3 Novembre 2013
L'Osservatore Romano

L’ultima beghina

di Felice Accrocca

Il 2 novembre 1913 nasceva a L’Aia, in Olanda, Romana Guarnieri: i suoi genitori — Romano Guarnieri (1883-1955) e Iete van Beuge (1890-1971) — vi si erano trasferiti dopo il loro matrimonio nel 1909 a Nimega, città natale della madre, e qui nacque anche il fratello Leonardo (1915). Suo padre Romano, spirito indipendente e avventuroso, dopo la licenza liceale conseguita a Firenze, a soli diciassette anni aveva lasciato la famiglia e si era arruolato nell’esercito. Tornato nel capoluogo toscano, si legò agli intellettuali del «Leonardo» e de «La Voce» (Giovanni Papini, Giuseppe Prezzolini e altri), così come al gruppo dei futuristi di Marinetti; più tardi sarebbe stato tra i cofondatori dell’università per Stranieri di Perugia.

Romano e Iete si divisero nel 1919; il divorzio portò, qualche anno dopo, anche alla separazione dei due figli: nel 1925 Romana fu condotta a Roma dalla madre, che vi si stabilì con il suo nuovo compagno (l’architetto Gaetano Minnucci), mentre Leonardo rimase a Nimega, affidato ai nonni materni, con i quali visse fino a diciotto anni, allorché  si trasferì anch’egli nella capitale per frequentare l’università.

Nel 1938 Romana si laureò in Letteratura tedesca alla Sapienza e in quello stesso anno incontrò don Giuseppe De Luca, una delle menti più vivaci e geniali della cultura cattolica del XX secolo: con lui darà inizio a uno straordinario sodalizio intellettuale, interrotto solo dalla prematura morte di De Luca, nel 1962.

Fino all’incontro con il fondatore dell’Archivio italiano per la storia della pietà, Romana, che pure era stata battezzata, non aveva mai avuto alcun rapporto con la fede.

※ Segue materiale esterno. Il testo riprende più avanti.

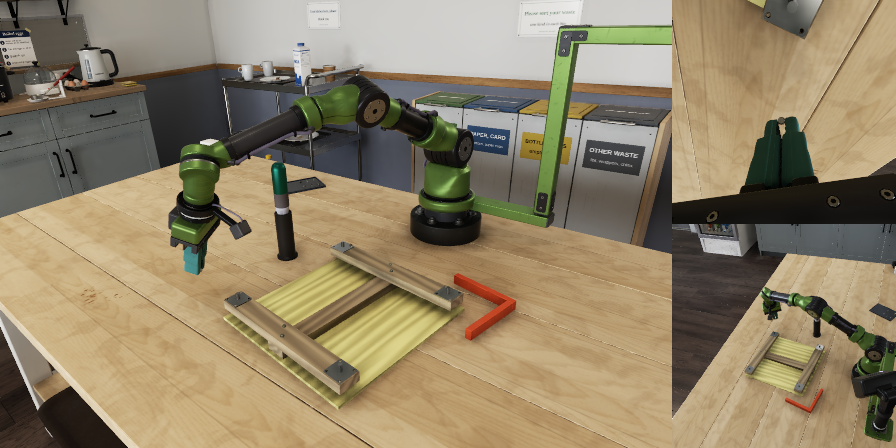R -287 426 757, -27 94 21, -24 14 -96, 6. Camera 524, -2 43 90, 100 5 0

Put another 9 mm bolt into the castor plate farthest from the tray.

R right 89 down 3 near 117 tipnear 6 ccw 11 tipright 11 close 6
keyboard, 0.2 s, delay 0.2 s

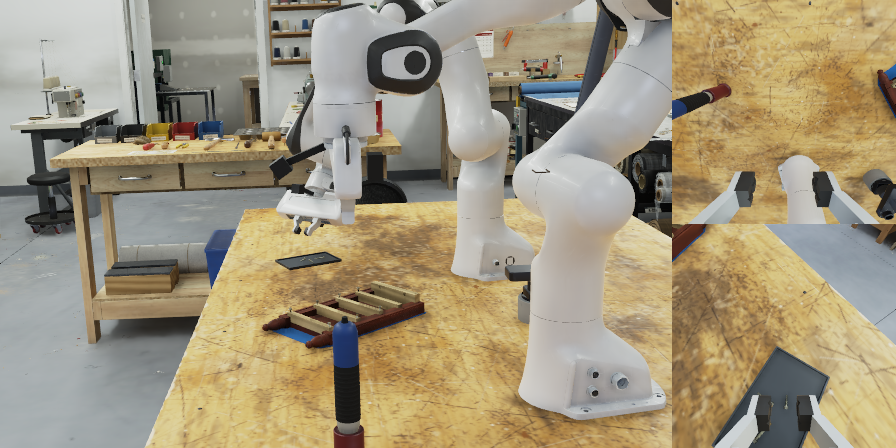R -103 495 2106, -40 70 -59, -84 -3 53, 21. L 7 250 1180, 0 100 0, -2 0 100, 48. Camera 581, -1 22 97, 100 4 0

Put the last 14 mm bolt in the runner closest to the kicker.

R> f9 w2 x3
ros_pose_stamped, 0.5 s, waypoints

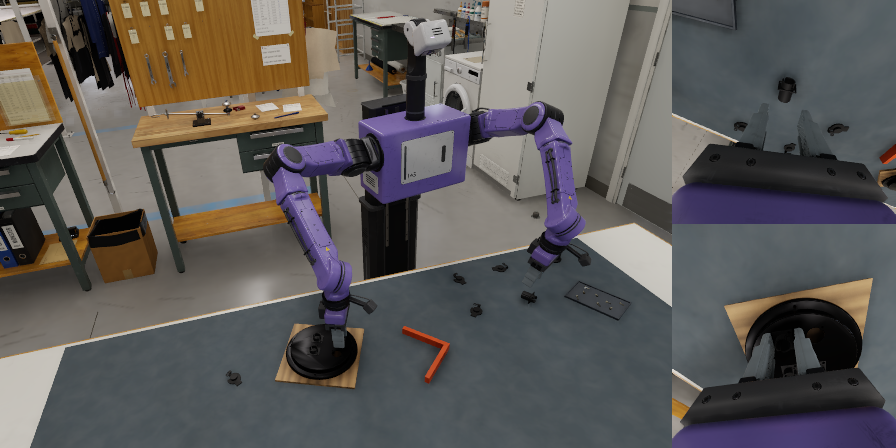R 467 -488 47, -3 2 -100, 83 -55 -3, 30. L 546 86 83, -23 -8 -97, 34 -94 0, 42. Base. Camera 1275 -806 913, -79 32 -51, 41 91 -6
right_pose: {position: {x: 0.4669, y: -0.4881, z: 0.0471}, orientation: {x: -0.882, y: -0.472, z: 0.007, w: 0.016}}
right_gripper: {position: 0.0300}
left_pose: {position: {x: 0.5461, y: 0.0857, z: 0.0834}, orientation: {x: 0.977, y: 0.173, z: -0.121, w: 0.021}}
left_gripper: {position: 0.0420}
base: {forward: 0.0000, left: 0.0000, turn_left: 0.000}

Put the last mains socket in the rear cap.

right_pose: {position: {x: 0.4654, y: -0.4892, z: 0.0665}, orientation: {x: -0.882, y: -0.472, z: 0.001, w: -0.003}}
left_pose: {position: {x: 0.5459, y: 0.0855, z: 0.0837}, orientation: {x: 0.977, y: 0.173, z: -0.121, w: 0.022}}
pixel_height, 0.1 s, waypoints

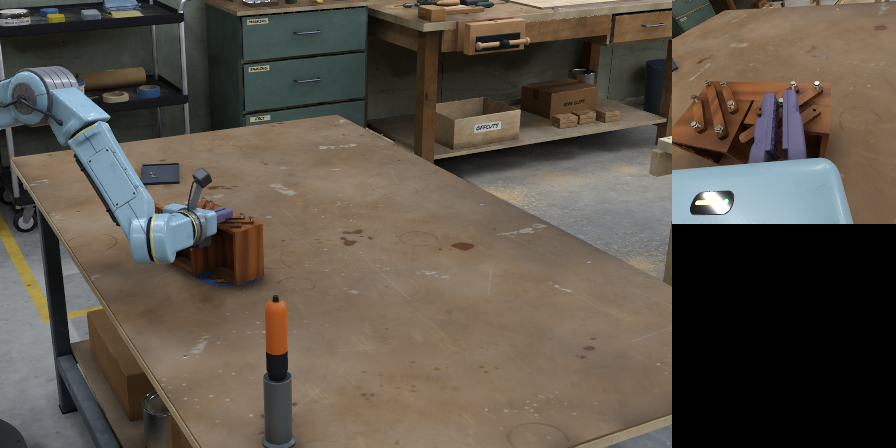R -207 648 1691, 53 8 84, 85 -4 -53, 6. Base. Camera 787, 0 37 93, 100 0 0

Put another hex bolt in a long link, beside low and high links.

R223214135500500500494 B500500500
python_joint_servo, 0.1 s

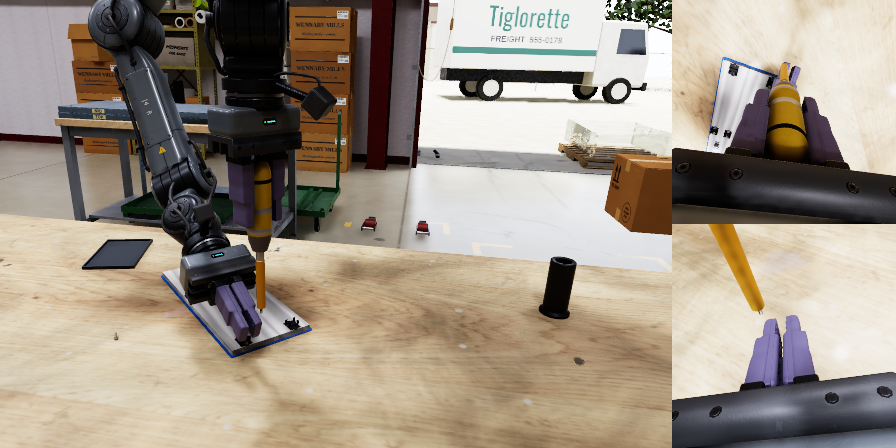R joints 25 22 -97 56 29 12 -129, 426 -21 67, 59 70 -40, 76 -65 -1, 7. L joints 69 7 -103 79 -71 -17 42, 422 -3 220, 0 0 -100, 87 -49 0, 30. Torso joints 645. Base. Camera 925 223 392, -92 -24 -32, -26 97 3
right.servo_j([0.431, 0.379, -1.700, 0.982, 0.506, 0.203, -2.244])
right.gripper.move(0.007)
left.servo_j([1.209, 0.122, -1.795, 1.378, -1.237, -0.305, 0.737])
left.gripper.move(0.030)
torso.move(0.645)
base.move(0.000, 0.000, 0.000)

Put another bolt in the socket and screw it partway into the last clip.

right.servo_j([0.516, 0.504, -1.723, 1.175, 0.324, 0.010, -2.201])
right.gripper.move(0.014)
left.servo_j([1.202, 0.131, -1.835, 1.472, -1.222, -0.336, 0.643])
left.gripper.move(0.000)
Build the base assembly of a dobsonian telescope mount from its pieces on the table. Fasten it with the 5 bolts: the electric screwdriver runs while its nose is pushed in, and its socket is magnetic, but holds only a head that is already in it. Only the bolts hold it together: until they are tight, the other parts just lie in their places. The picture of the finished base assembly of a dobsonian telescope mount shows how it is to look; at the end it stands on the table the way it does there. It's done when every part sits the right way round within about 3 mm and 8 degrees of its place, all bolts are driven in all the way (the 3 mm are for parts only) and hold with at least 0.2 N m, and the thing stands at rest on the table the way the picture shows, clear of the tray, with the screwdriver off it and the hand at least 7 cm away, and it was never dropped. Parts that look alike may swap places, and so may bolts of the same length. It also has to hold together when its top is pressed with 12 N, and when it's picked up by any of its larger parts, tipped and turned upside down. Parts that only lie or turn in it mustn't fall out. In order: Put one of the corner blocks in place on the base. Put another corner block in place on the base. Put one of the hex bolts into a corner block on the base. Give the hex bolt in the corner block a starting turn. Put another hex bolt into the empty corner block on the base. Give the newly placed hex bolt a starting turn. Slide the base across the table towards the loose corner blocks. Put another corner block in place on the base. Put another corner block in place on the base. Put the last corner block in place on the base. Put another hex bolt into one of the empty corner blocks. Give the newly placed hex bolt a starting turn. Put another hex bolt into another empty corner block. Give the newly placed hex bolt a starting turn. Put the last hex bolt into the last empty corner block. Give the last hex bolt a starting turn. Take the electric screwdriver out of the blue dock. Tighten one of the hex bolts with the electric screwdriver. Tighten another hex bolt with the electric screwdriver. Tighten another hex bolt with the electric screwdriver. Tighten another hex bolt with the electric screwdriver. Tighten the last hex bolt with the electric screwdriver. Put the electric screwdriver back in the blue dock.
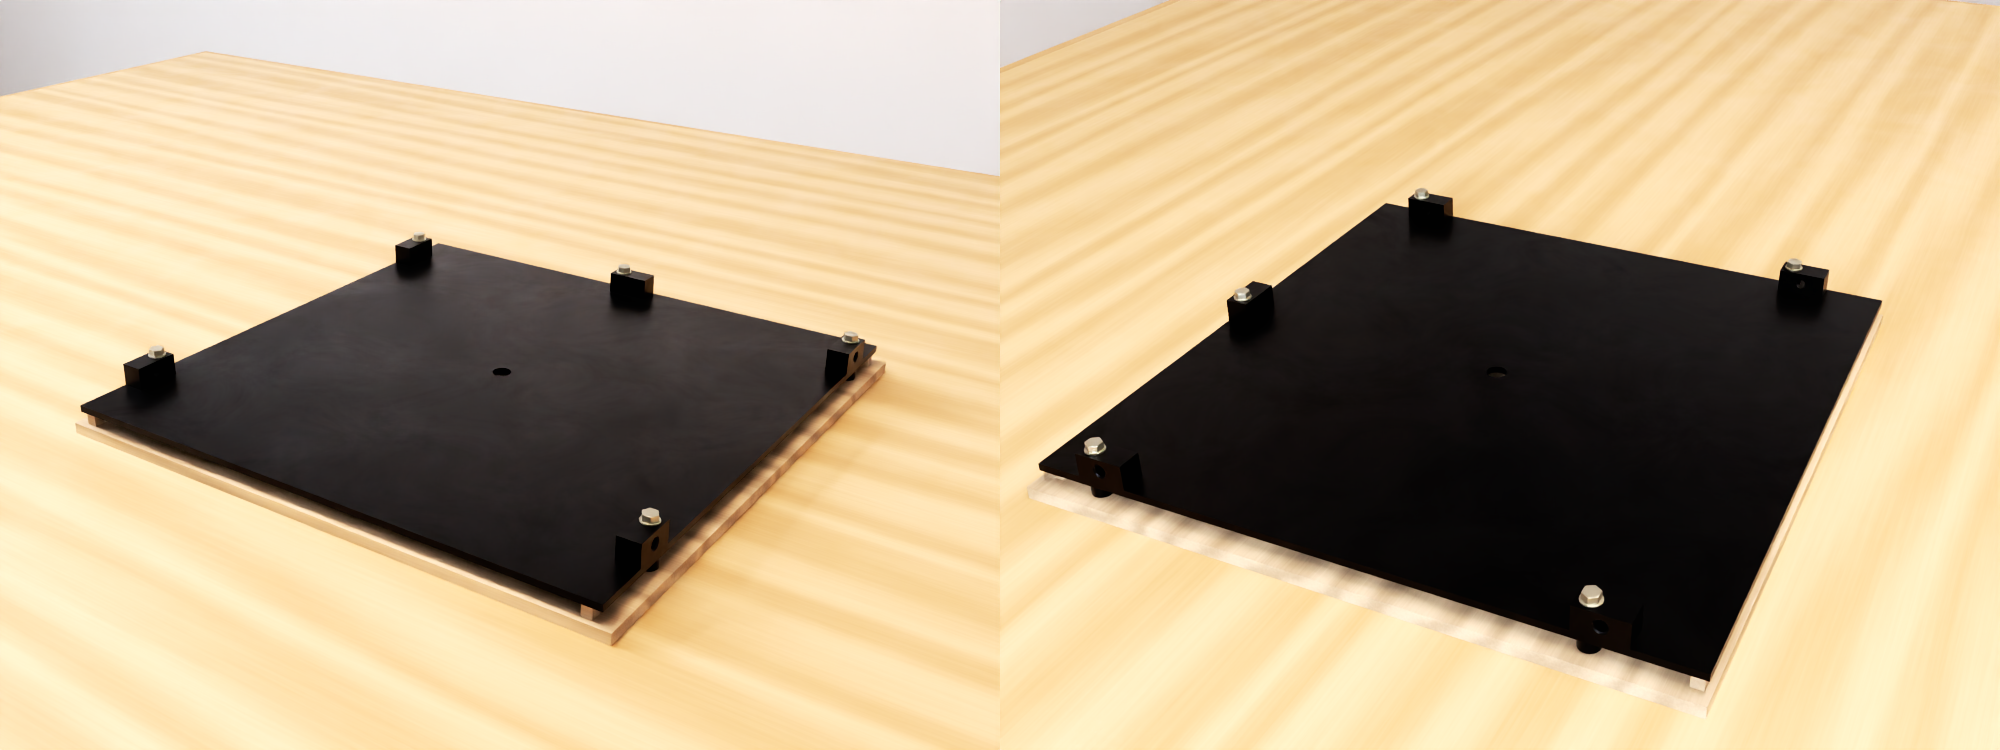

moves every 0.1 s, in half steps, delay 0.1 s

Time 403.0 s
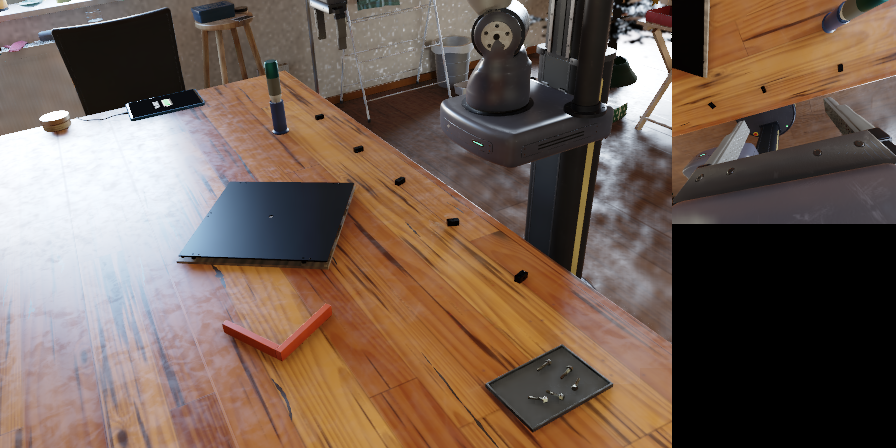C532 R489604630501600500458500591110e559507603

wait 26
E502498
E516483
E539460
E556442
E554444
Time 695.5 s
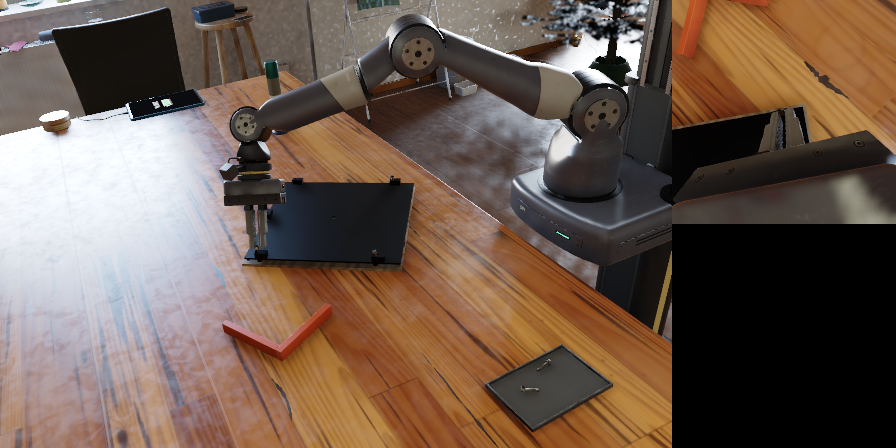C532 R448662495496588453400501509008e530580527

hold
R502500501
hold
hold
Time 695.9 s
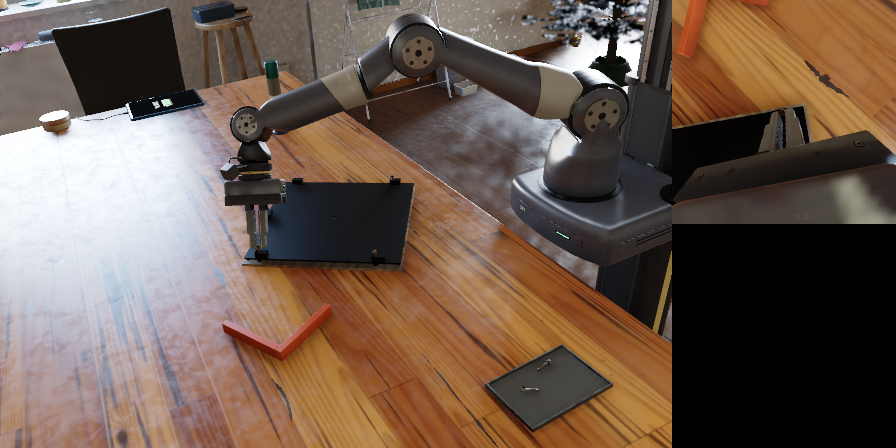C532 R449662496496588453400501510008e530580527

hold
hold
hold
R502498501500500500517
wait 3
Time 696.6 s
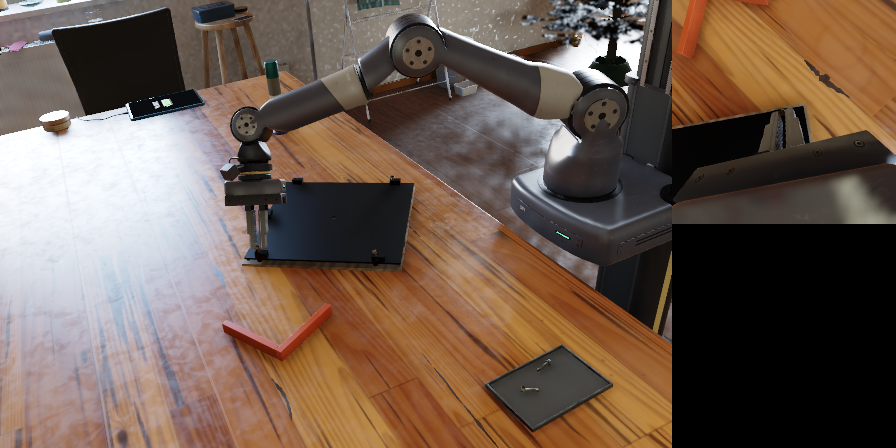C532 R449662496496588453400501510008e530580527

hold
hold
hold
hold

Non solo: mi confidò lei stessa, quando la intervistai per «L’Osservatore Romano»: «Nella mia famiglia di artisti e di intellettuali agnostici nessuno mi aveva mai parlato di Lui. Non dico di Dio, ma di Gesù» (edizione del 1° gennaio 2000, p. 3).

In una lettera del 6 febbraio 1940, frammento di una corrispondenza ricchissima e preziosa, De Luca le scriveva: «Darei e do una parte della mia felicità, perché tu possa conoscer meglio Gesù, e non sperimentarlo come Legge ma come Grazia; non come un dovere, ma come un amore; non come coazione, ma come liberazione». Romana stessa pubblicò questo stralcio in un volume straordinario, che varrebbe la pena ripubblicare (Una singolare amicizia. Ricordando don Giuseppe De Luca, Genova, Marietti, 1998, p. 26). L’incontro con De Luca significò per lei anche l’inizio di un diverso percorso intellettuale: si orientò infatti decisamente verso gli studi di storia religiosa.